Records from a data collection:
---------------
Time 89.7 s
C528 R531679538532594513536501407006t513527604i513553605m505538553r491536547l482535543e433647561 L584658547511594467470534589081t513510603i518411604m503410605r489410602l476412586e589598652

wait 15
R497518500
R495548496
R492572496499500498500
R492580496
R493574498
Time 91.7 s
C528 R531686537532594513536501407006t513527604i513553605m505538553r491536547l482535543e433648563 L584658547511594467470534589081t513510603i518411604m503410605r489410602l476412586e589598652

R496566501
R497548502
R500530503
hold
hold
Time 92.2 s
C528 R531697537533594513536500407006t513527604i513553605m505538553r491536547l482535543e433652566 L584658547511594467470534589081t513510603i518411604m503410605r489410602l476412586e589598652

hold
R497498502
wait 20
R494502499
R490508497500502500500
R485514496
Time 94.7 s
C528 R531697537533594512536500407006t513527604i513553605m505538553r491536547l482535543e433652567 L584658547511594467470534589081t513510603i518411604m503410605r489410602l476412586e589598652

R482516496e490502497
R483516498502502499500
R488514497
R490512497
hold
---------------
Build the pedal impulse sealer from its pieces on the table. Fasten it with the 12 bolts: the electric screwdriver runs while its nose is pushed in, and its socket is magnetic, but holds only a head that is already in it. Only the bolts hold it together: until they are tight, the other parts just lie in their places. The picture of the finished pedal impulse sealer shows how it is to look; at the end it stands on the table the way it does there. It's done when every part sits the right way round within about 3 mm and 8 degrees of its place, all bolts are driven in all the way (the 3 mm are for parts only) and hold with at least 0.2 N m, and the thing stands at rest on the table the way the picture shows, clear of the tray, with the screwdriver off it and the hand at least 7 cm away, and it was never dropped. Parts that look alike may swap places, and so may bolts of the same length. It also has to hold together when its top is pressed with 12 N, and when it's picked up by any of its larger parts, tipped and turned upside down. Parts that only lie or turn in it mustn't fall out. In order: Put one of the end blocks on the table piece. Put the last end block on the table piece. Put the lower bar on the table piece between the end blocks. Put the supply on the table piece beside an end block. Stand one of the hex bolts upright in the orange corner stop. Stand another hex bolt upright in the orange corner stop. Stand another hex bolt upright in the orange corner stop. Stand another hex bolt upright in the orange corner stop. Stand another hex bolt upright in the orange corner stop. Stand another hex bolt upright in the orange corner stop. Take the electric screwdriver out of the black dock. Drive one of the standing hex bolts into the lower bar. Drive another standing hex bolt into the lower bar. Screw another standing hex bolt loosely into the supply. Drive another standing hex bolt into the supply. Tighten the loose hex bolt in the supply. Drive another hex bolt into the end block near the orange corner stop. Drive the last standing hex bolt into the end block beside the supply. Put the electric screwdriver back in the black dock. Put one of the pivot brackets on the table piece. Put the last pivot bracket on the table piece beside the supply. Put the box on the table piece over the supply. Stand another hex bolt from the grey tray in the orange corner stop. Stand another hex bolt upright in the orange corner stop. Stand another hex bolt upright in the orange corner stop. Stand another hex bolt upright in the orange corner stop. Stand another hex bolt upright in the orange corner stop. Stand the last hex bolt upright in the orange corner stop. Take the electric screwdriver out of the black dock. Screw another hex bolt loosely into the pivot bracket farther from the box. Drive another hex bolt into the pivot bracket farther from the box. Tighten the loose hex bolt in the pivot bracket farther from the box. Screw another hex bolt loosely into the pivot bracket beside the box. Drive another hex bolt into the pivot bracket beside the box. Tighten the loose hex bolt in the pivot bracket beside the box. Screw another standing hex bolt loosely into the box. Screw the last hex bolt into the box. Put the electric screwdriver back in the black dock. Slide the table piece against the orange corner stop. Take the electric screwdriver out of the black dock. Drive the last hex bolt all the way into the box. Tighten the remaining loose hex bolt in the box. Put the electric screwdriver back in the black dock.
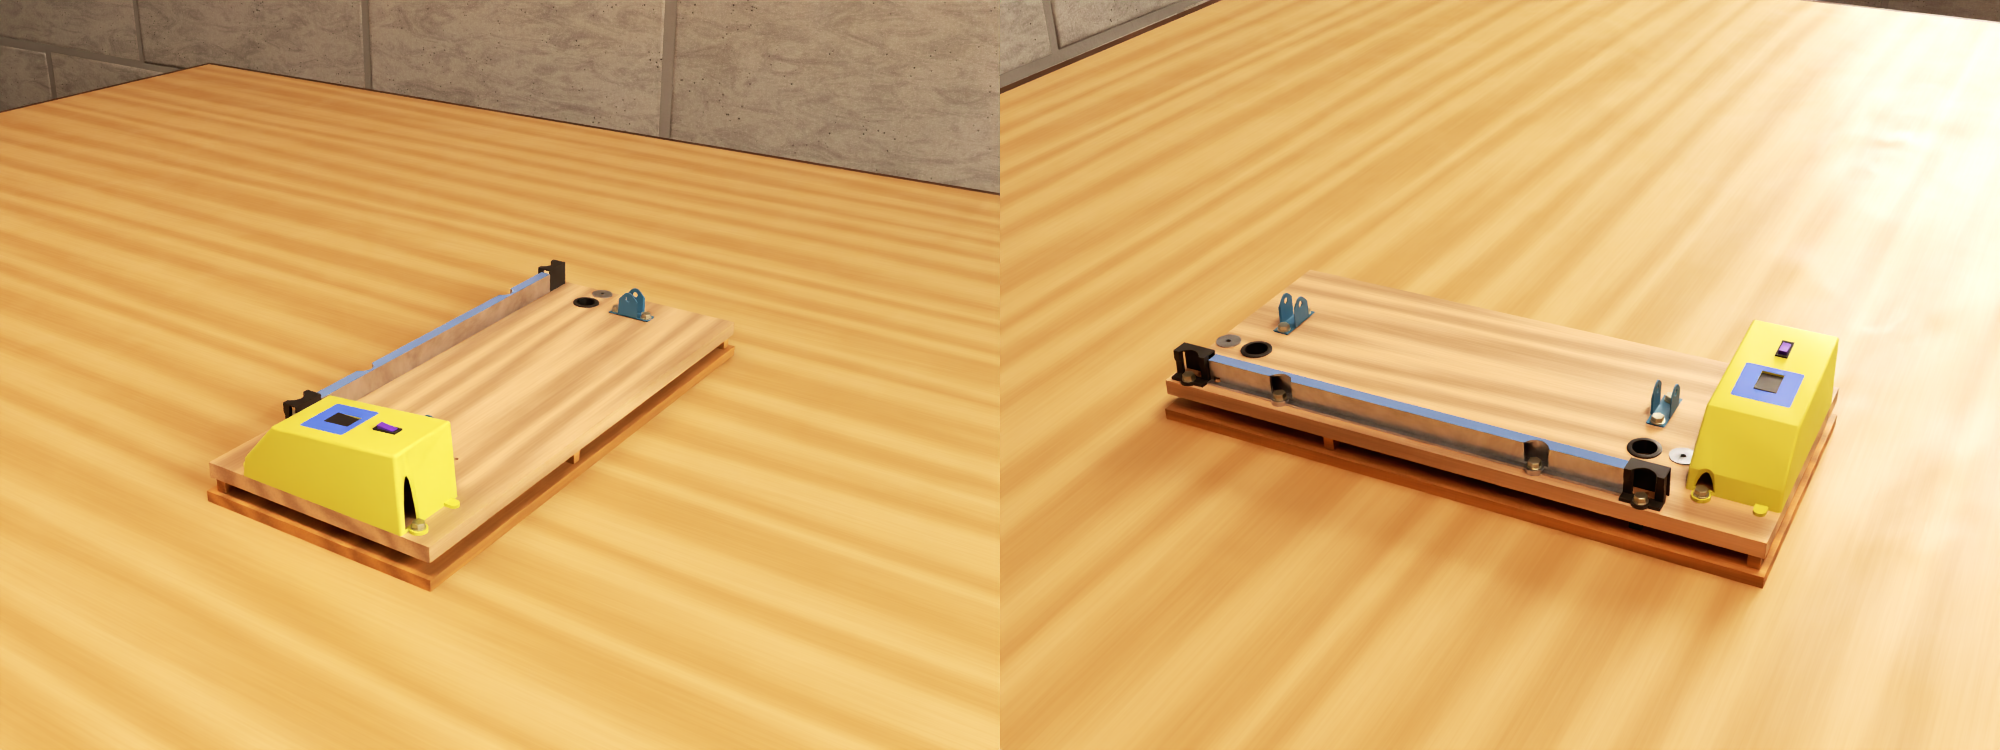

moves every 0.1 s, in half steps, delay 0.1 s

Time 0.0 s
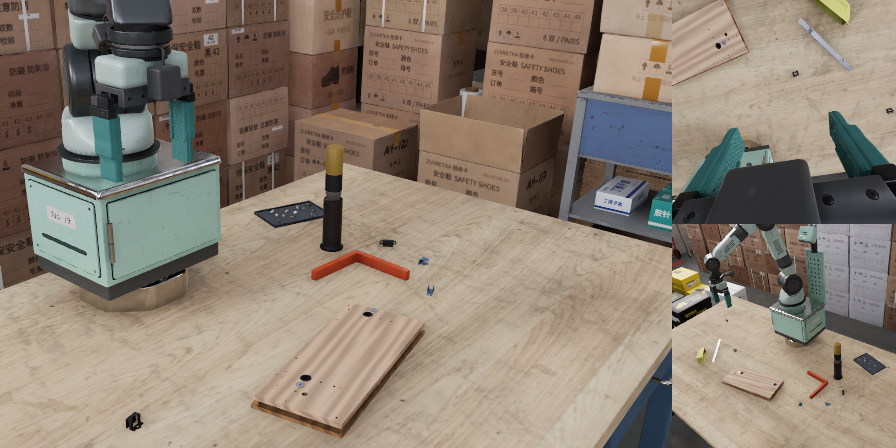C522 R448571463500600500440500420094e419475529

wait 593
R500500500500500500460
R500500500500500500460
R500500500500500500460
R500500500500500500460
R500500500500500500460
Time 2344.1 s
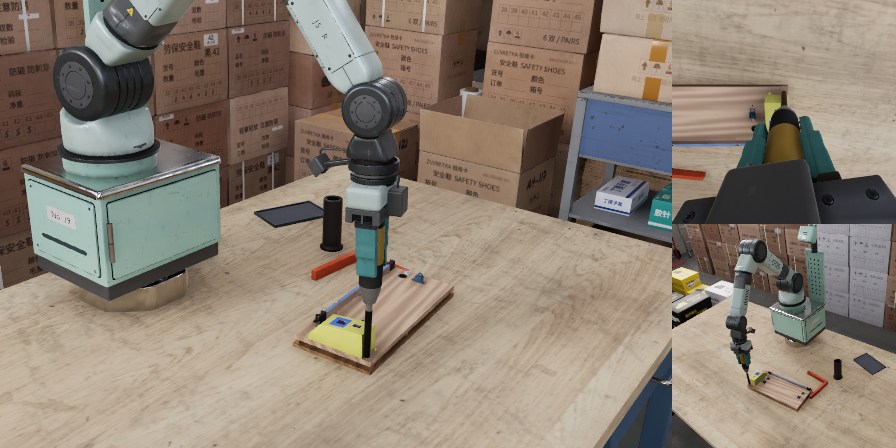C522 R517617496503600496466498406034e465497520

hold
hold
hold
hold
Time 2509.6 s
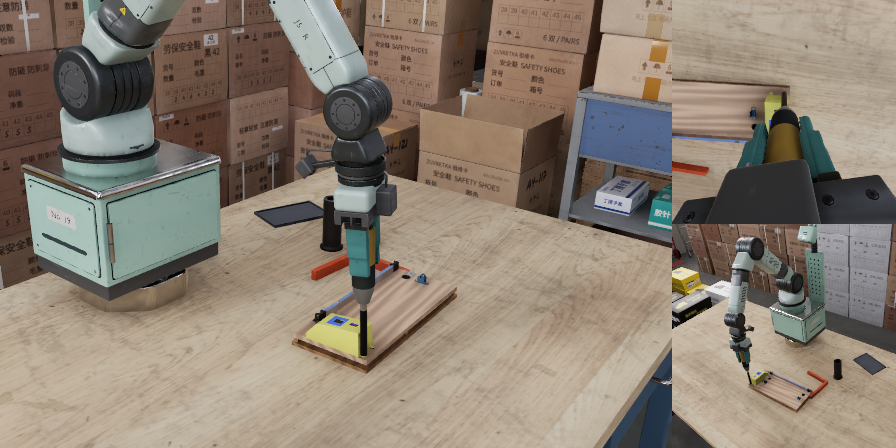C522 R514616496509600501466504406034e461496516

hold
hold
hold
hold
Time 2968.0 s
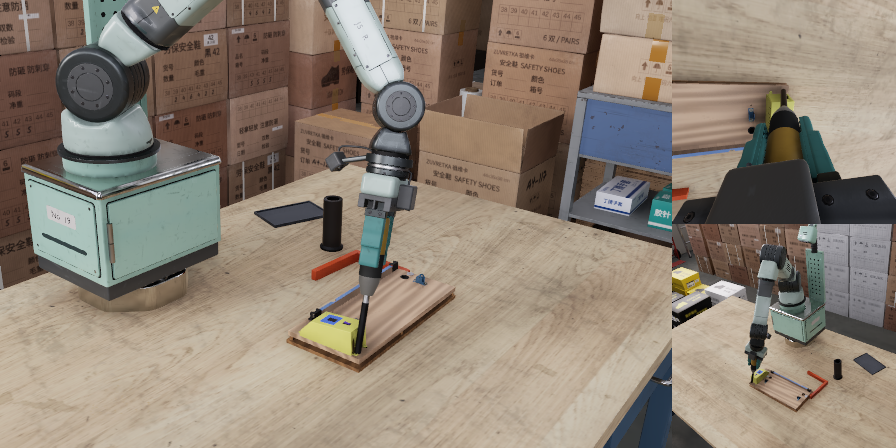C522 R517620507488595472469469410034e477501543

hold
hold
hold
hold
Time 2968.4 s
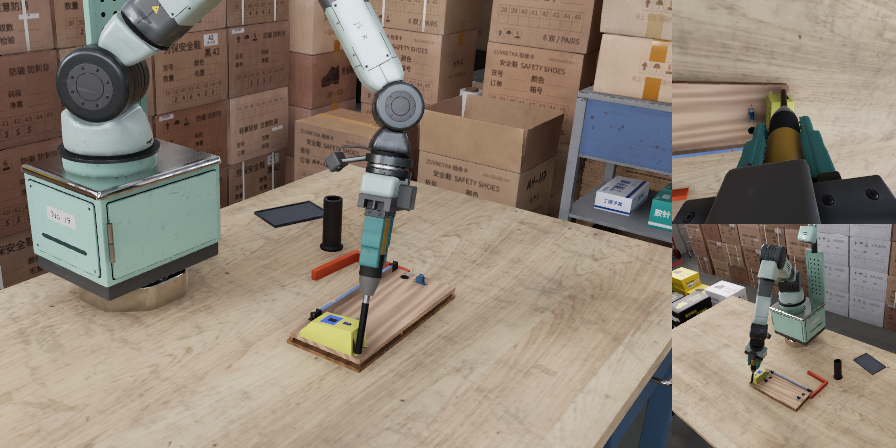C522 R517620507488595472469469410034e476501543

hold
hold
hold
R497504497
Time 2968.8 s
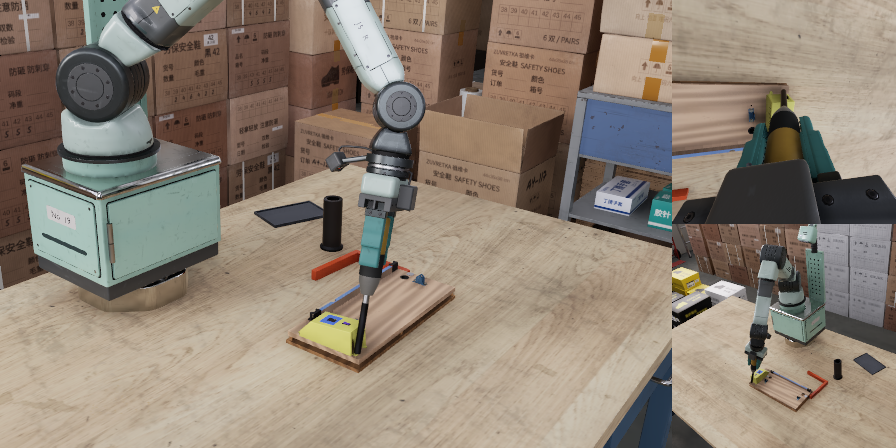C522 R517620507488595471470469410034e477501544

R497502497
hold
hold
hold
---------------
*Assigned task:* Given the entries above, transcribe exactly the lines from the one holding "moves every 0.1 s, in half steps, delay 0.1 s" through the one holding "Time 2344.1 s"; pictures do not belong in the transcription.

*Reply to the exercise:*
moves every 0.1 s, in half steps, delay 0.1 s

Time 0.0 s
C522 R448571463500600500440500420094e419475529

wait 593
R500500500500500500460
R500500500500500500460
R500500500500500500460
R500500500500500500460
R500500500500500500460
Time 2344.1 s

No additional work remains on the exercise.